In the Cloud: Is Cloud Computing Subject to Sales Tax in California?
In the Cloud: Is Cloud Computing Subject to Sales Tax in California?
Over the past decade, cloud computing has become not just a trend but a necessity for most businesses. Like most areas of sales tax, the technology moves at light speeds faster than the law. Antiquated and outdated California sales tax laws have not changed with the times and old concepts are used to try and apply to new technologies not even imagined when the laws were adopted. Trying to fit a round begins a square hole has led to confusing and contradictory outcomes in many states and often within a state when dealing with the taxability of software as a service (“SaaS”) or cloud computing.
What is Cloud Computing
Generically, cloud computing is a software delivery system in which customers access the software remotely by using a third-party provider. For business, it allows many users to access software without dealing with the associated IT headaches that can bog down a company. Even the most traditional and outdated businesses, like sales tax lawyers’ offices, use cloud computing and many organizations use them in multiple states.

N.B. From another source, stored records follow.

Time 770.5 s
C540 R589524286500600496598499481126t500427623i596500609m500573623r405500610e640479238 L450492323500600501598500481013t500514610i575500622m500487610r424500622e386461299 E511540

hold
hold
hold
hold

The primary issue from a sales tax perspective is identifying what is being purchased by the customer. Are they using the software? If so, should traditional software rule apply? Is the SaaS purchased by the consumer a service? Is that service taxable? There tend to be no clear-cut boundaries to distinguish traditional software, SaaS, and other similar digital products.
In California, the prevailing view is that SaaS or cloud computing is not subject to California sales tax. However, if you provide SaaS or cloud computing and sell it into other states, an analysis might be in order. Further, if you have offices outside of California and use cloud computing, it probably makes sense to investigate before you get that dreaded audit notice from another state.